I don't get : how to take responsibility for something so involuntary and unpredictable without the accessibility to solve it.

Sure, I'll put up with this in another 2 years -- that's when I'm sure I can afford to AND crossing certain time lines of my development.

But am I still patient enough for dealing with emotional liability?
Or, can I actually resolve and grow that fast within a span of two years?

Figuring is fine, I get the hows from the higher knowledge but...
Expecting me to just will the damn out of it?? I wish. :| I wish it is that easy. I don't get how people could just say as if it's that easy.
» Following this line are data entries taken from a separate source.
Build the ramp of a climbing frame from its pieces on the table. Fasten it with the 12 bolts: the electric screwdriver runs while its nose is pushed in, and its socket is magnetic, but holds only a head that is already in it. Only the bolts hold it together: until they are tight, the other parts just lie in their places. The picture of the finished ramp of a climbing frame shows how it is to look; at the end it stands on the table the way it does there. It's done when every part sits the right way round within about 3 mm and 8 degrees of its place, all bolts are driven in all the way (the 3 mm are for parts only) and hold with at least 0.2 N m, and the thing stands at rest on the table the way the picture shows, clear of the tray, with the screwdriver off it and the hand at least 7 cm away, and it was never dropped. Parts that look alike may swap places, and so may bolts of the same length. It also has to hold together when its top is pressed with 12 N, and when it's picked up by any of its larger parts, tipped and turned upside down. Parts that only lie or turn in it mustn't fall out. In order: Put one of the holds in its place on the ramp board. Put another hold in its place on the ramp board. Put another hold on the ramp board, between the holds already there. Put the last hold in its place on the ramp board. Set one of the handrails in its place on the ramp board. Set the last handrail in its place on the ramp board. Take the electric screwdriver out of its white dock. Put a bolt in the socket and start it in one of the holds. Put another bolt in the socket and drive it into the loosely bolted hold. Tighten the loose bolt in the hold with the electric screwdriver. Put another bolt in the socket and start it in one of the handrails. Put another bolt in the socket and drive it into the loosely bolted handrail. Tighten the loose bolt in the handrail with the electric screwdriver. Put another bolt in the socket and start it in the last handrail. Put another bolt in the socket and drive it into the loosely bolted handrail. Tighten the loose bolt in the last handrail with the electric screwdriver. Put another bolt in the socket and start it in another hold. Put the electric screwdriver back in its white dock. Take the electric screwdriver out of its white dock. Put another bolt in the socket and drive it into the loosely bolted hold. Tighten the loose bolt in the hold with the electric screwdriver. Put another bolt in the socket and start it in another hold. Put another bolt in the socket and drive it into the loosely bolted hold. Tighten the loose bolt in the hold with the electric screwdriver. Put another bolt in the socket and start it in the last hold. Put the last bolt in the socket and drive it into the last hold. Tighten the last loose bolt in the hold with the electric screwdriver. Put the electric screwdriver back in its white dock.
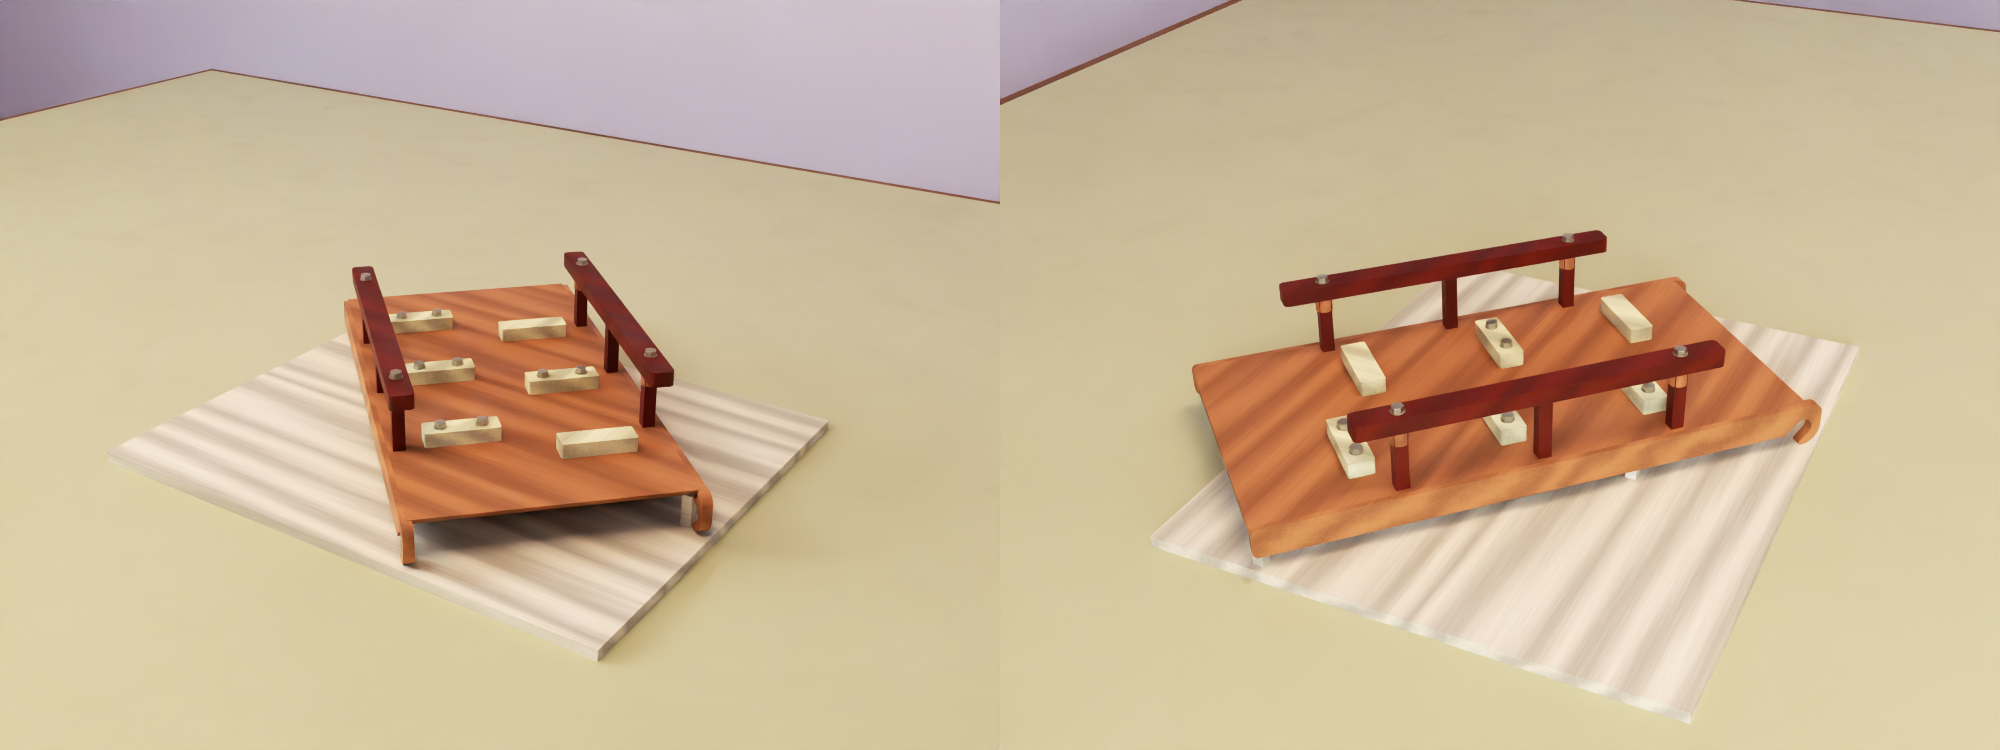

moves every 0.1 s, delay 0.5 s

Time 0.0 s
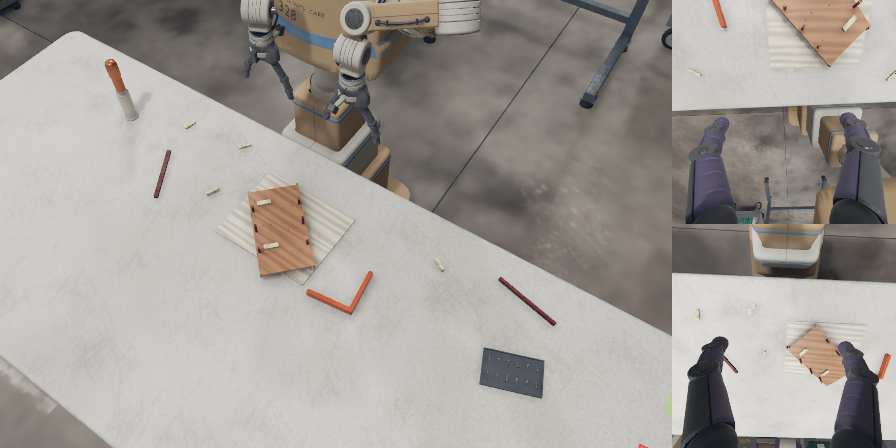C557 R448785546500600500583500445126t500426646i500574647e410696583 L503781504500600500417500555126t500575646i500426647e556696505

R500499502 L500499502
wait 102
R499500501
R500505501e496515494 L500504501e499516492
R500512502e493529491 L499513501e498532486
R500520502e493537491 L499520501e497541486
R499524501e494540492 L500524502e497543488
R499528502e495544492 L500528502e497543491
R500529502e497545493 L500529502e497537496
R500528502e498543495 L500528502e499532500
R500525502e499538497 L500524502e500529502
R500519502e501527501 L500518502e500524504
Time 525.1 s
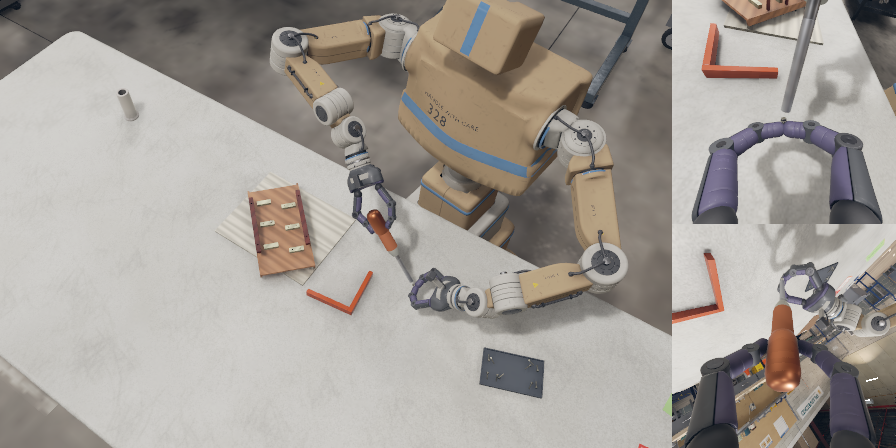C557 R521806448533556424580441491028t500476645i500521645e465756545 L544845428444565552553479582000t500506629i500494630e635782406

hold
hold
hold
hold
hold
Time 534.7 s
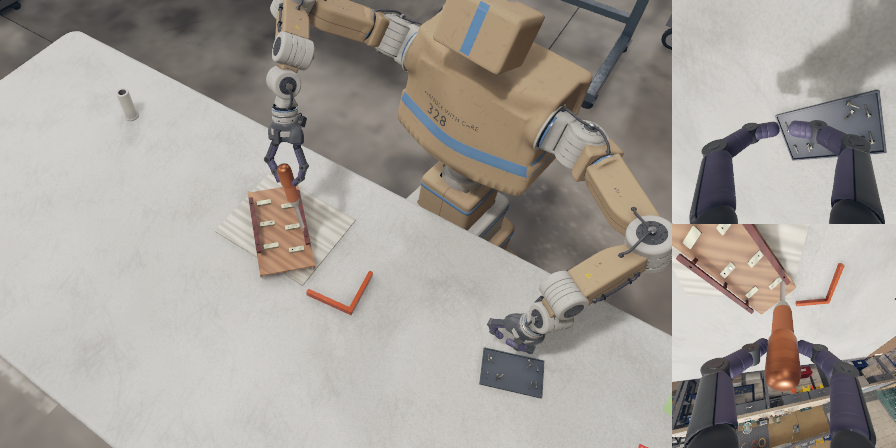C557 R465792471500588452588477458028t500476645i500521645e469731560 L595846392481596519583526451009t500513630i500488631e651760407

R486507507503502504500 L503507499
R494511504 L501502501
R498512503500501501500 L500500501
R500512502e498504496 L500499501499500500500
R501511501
They never elaborate the tricky or hard parts, they just assume.
Even if their intent is to reassure that it isn't, it's pissing me off and it's patronizing.



What I do get : having to convince myself that I'm this person, trapped by a condition and conditioning.
And I just need to find a cure for this condition or be unconditioned from that so I can be myself again.

So I keep telling people I'm not like always this. Or that I am not like this. Because I fear being judged or being put in a label.

I'm turning 28 soon.
I either fight, solve and figure it for good just as I do all these years or...

In two weeks, I'm giving in for good.
"Start" there for good. That I cannot convince myself anymore, I cannot do it alone anymore.

.. Then I'll give myself another 7 years before shifting my gears in a significant way.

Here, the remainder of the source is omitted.